While a few market experts see the telecom industry benefiting from the ongoing consolidating in the space, Shankar Sharma of First Global says that he stopped buying shares from the industry way back in 2007, and the space is slated to continue to experience distress. In an interview to ET Now earlier this week, Shankar Sharma pointed out that the sector had done well previously, however, now he expects the growth to remain flat. “Globally, mobile operators have a huge growth spurt and so the charts do very well, stocks do very well and then the stock just flat lines like a dead patient’s ECG,” Shankar Sharma said adding that these shares, including Bharti Airtel will remain a flat line stock.

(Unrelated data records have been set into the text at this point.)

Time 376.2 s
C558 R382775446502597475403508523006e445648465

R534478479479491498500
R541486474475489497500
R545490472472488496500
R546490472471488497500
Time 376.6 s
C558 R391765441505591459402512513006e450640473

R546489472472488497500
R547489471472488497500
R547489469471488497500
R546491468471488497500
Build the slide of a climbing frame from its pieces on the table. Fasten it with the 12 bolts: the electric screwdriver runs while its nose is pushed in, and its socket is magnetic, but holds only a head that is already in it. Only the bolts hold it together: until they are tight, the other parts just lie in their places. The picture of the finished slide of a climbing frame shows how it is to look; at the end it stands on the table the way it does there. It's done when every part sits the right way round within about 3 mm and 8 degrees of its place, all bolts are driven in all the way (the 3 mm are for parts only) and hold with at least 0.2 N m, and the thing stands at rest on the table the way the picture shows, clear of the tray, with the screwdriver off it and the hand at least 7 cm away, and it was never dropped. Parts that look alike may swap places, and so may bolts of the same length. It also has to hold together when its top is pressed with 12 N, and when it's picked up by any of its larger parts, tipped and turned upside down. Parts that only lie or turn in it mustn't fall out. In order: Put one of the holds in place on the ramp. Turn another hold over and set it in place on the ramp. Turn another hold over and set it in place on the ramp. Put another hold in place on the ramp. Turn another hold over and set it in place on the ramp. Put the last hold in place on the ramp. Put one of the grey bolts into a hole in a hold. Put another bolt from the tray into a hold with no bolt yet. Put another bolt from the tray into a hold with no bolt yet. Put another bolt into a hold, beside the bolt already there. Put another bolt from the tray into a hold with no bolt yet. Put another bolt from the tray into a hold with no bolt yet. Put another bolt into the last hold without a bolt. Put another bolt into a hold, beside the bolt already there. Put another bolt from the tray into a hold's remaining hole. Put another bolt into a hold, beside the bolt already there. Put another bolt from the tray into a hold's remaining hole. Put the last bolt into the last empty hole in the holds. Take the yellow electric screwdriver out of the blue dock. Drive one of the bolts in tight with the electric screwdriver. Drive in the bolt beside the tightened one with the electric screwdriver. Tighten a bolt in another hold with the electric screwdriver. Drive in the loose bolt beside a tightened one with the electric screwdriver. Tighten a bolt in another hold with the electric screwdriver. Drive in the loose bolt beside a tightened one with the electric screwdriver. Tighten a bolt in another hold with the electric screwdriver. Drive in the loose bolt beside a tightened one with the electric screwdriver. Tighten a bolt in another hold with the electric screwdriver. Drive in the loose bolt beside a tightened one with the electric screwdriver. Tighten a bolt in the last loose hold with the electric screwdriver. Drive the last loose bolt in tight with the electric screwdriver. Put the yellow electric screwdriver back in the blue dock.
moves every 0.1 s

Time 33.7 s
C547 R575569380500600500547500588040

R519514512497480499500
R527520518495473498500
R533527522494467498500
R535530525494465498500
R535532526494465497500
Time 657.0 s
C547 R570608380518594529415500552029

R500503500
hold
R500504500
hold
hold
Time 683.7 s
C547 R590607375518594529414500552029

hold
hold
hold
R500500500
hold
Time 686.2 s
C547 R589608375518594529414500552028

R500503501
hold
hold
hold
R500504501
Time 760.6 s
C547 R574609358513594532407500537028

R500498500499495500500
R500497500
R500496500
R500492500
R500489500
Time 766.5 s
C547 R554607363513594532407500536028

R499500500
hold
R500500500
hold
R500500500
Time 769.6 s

Notably, while many top experts have repeatedly reiterated that Bharti Airtel is under pressure from Mukesh Ambani-led Reliance Jio, the shares of Sunil Mittal-run major had an excellent run at the bourses, returning more than 72% in 2017. However, 2018 has been a forgettable year for the shares, as they have corrected by nearly 20% since January.
Shankar Sharma says that the subscriber growth seems to have peaked and the ARPU numbers don’t seem to be coming through. “We stopped looking at the sector in 2007 December and that is when we published three pieces of research saying you are looking at flat lining of ARPU numbers if not outright decline, subscriber growth has already reach a fairly high level,” Sharma said in the same interview adding that he had no idea about Reliance Jio back then and Reliance Communication wasn’t a factor.
Earlier last week, the Union Cabinet relaxed spectrum holding limits and allowed telcos more time to pay for airwaves won in auction in a bid to to improve the debt-heavy and financially stressed telecom industry, a move seen to boost consolidation in the industry, with a major Idea- Vodafone merger already on the cards. While experts welcomed the move, they say that more needs to be done to provide relief to the telecom sector, which collectively owes banks/others Rs 4.6 lakh crore for and has deferred payment liabilities to the government of Rs 3.1 lakh crore. According to a recent Jefferies report, the move does little to mend balance sheets of the incumbent players as major telecom players find it difficult to service debts.